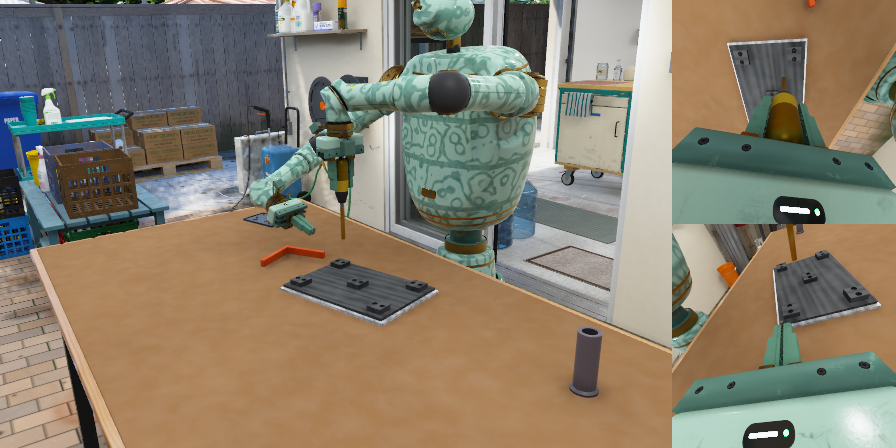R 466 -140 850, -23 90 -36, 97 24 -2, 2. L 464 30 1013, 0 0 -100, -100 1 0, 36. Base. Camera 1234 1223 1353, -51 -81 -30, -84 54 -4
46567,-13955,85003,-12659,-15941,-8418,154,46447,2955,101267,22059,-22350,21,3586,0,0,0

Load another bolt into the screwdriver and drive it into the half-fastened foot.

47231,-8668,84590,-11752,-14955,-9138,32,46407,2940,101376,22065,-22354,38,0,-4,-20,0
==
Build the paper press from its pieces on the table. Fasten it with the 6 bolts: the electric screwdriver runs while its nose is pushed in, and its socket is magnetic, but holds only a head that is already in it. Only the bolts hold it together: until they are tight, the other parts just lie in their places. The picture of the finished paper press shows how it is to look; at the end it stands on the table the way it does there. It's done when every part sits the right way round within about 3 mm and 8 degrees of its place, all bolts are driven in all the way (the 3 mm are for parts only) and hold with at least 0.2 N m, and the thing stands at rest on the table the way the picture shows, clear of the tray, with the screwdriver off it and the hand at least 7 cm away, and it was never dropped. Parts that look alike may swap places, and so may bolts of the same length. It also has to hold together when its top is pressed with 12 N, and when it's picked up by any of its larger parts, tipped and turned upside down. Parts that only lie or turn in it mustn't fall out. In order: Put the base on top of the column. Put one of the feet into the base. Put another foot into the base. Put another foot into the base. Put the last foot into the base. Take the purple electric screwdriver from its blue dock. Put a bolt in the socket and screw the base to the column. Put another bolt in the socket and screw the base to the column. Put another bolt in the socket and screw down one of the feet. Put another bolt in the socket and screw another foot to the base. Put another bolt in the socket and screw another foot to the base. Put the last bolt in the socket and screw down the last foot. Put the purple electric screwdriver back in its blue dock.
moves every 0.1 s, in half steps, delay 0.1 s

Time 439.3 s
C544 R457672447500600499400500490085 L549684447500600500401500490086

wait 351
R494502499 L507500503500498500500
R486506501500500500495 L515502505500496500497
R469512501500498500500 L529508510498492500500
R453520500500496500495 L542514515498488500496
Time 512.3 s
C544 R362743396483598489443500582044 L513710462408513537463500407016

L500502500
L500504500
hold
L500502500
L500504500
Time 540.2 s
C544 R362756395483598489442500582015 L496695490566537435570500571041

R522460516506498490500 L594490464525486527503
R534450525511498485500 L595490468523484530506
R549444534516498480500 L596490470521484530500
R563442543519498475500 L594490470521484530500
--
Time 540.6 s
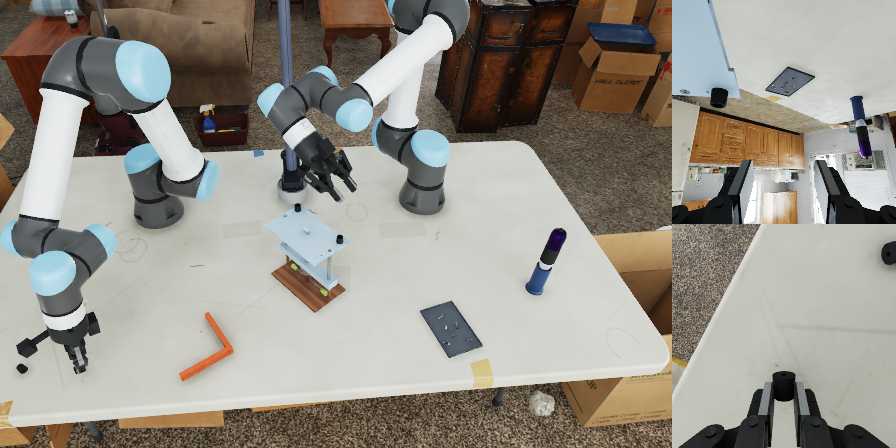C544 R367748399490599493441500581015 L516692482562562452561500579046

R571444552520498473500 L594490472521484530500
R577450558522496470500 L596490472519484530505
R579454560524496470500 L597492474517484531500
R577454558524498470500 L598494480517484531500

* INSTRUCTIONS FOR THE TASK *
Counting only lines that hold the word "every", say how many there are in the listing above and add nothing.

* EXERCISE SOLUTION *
2